Deploying Apps
There are three ways to deploy to Caster: paste code, upload a file, or git push. This page explains how deployments work, how to view build logs, and how to roll back.
How Deployments Work
Every deployment follows the same pipeline:
- Receive — Caster receives your files (paste, upload, or git push)
- Build — A Docker image is built (nginx for static sites, or your custom Dockerfile)
- Deploy — The new container replaces the previous one
- Route — HTTPS traffic is routed to your container automatically
The entire process typically takes under a minute.
Deployment Methods
Paste Deploy
Paste HTML or other files directly in the browser or via the API. Best for quick deploys and chatbot-generated sites.
File Upload
Upload a .zip, .tar.gz, or .tar archive. Good for projects with multiple files.
Git Push
Push to main to trigger a deployment. Requires an SSH key. Best for ongoing development.
Static Sites
If your project doesn't include a Dockerfile, Caster automatically serves it as a static site using nginx. Your files are copied into /usr/share/nginx/html and served on port 80.

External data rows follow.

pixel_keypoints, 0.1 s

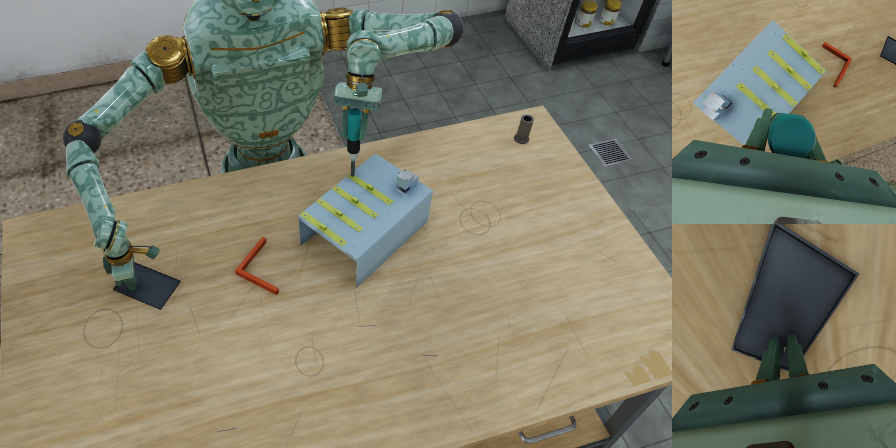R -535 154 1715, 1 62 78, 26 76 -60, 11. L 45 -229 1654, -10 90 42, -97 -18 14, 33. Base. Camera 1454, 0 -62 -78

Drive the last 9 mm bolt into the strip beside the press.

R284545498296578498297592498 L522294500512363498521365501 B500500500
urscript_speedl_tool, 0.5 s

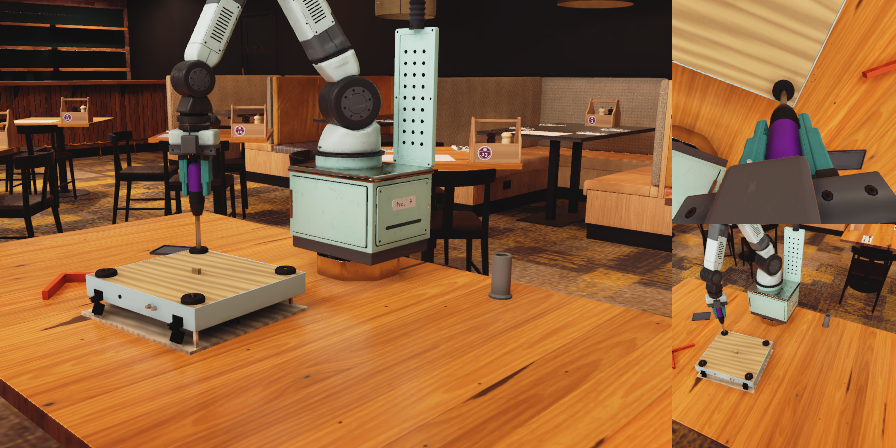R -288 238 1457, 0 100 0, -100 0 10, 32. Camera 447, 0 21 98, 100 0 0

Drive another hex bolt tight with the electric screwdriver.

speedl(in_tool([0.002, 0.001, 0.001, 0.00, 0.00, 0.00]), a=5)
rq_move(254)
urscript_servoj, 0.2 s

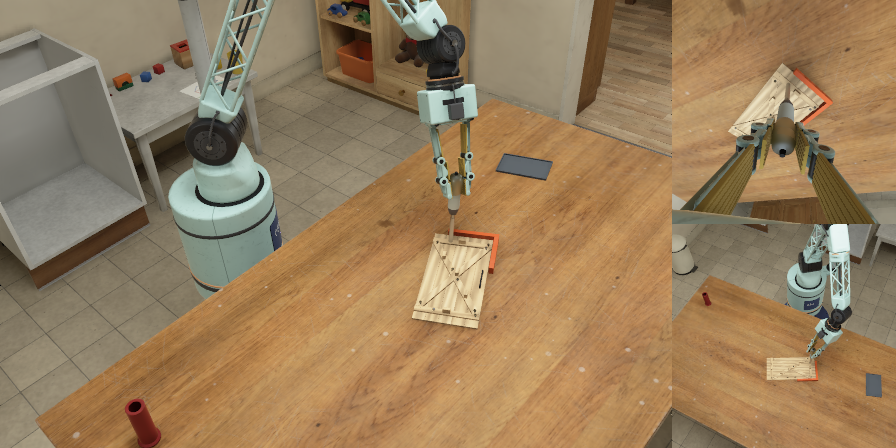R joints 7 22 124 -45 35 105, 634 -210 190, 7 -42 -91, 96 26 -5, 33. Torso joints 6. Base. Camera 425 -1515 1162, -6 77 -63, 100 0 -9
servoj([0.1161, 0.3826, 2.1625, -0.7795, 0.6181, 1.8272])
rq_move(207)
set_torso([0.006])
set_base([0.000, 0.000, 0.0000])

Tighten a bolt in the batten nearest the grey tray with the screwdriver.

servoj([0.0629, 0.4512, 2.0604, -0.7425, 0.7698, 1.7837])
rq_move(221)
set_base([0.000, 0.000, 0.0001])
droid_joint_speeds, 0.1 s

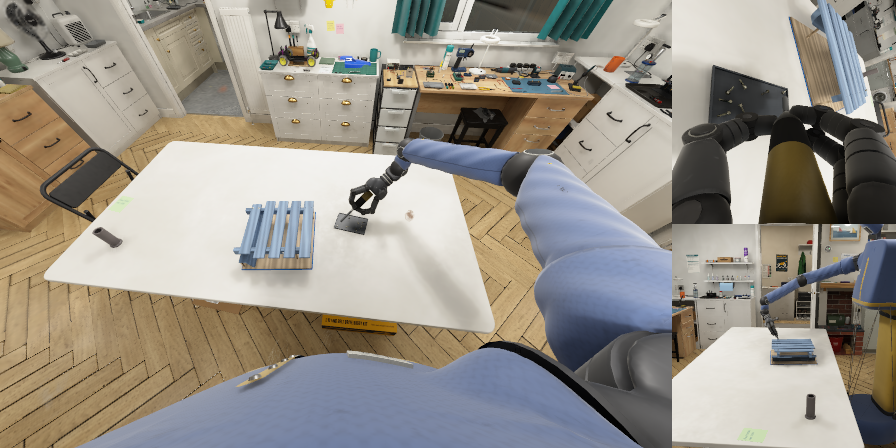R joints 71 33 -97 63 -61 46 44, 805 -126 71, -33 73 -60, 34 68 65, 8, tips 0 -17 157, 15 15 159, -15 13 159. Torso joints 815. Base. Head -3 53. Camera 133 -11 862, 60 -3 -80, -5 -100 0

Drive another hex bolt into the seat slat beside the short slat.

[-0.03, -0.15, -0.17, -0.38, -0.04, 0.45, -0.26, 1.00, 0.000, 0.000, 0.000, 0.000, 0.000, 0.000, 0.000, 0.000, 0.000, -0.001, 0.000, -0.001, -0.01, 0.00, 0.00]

If you include a Dockerfile, Caster uses it instead — this lets you deploy dynamic apps in any language.
Viewing Deployment History
From the site detail page, you can see all deployments with their status, commit/content hash, and timestamp. Click Logs on any deployment to view the build output.
Build Logs
Build logs show the full output from the Docker build. If a deployment fails, the build log will contain the error. Common issues:
- Build errors in your Dockerfile
- The container not listening on the port declared by
EXPOSE(defaults to 80) - Missing dependencies
Rolling Back
If a deployment causes issues, you can roll back to the previous version:
- Go to the site detail page
- Click Rollback in the deployment history section
- The previous container image is redeployed immediately — no rebuild needed
Rollbacks are instant because they reuse the previously built container image.